Next morning Isháq went to see the District Magistrate. Christopher Tregard was young for so important a charge as Rámnagar, but a sudden sickness had called away on four months’ leave the officer who on the files at headquarters was referred to as the permanent incumbent, and Christopher, being on the spot as Joint Magistrate, had stepped into his shoes.
There are two schools of administrators in the Northern Provinces: one delights in rulings of the Board of Revenue and never leaves the desk except to reach for a more distant work of reference. The men of this school write excellent reports, but their name liveth not, for few in the district they rule have spoken to them, and those few do not love them. But there are still examples of the other kind of administrator, the man who does not put the letter of the law above the ends of justice, who rides among the villages and has shot snipe or partridges with half the landlords in the district. He does not write such long reports and he seldom quotes rulings of the Board of Revenue; but he spends many months in camp, and in the evening when he strolls out with a gun he meets people who never penetrate to the office where the works of reference are stacked. He knows what his people are thinking; and when they learn to know him, too, they will give him an admiration and even affection that will only slowly die. Hatred, too, he will earn, and very probably the distrust of Government.
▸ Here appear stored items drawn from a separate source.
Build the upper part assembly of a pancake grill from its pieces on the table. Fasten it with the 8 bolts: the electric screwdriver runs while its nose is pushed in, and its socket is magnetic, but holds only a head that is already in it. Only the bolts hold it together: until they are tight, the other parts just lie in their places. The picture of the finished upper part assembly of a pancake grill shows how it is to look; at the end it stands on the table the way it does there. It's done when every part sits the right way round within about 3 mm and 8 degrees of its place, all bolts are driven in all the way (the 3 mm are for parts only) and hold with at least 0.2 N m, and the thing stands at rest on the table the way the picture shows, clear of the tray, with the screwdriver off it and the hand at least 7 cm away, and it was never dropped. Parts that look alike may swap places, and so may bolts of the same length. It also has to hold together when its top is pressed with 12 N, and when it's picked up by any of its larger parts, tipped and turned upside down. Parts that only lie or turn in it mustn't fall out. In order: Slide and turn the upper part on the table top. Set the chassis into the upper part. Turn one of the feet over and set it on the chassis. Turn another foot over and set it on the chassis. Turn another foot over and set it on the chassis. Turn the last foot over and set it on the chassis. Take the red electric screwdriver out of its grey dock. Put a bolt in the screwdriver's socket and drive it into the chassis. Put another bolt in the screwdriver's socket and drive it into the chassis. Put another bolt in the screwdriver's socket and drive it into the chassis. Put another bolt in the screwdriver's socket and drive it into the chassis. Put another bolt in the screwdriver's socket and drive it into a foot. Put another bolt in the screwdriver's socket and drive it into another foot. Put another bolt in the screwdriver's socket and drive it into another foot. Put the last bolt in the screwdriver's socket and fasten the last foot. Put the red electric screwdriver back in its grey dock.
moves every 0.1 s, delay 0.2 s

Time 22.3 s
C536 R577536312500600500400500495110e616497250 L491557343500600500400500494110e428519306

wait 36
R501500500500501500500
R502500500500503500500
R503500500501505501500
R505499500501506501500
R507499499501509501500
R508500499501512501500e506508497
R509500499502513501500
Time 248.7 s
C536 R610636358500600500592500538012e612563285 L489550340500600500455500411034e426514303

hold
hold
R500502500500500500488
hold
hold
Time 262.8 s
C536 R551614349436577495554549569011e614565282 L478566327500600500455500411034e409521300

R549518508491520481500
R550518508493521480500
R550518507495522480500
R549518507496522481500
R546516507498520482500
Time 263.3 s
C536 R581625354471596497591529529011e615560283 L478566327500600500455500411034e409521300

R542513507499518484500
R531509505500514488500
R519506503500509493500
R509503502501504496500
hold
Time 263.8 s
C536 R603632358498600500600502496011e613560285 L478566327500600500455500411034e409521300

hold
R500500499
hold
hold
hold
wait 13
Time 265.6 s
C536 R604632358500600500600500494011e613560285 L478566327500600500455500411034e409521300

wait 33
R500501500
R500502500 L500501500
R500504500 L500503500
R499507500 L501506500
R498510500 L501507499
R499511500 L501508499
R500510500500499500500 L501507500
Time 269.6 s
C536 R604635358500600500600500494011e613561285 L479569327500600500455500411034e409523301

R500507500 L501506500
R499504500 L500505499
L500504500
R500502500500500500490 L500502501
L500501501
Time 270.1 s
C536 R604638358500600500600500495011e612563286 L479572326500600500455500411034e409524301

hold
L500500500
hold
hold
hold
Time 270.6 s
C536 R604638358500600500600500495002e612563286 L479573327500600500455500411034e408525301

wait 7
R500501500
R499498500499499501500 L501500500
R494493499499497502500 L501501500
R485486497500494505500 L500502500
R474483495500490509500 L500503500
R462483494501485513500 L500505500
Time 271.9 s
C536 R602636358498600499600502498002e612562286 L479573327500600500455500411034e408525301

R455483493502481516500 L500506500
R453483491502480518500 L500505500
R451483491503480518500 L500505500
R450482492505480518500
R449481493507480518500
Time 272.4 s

It was in this school that Christopher Tregard had been brought up and just now he was very happy in his work and in his play. But by the time Isháq reached him he was a little tired. He had seen twelve visitors that morning. First had come one of the lesser Musulman gentry, one who never failed to call on the District Magistrate, a hand-washing adherent of present power, one who had indeed earned the contemptuous name the Congress party threw at his kind, a ‘Government dog’ who scrambled after crumbs with such obvious greed that it hardly seemed worth while to throw them. Christopher soon got rid of him. Next a Hindu priest of the old school, with that stamp on his face that gentle birth and the priesthood seem to set on a few faces in all ages and in all civilized creeds, a restraint, a certainty and a gentleness that conceals an inner strength. This old man came once a month or so to see his District Magistrate, spotlessly clean in lawn so white it seemed impossible he could have come along the dusty road from his temple. He did not want anything, but paid his penny to Caesar because it was his duty and because he usually liked Caesar personally. Much though Christopher enjoyed meeting the old man, he had to send him away long before he had finished talking about his temple and his disciple and the excellence of bygone Commissioners and Magistrates.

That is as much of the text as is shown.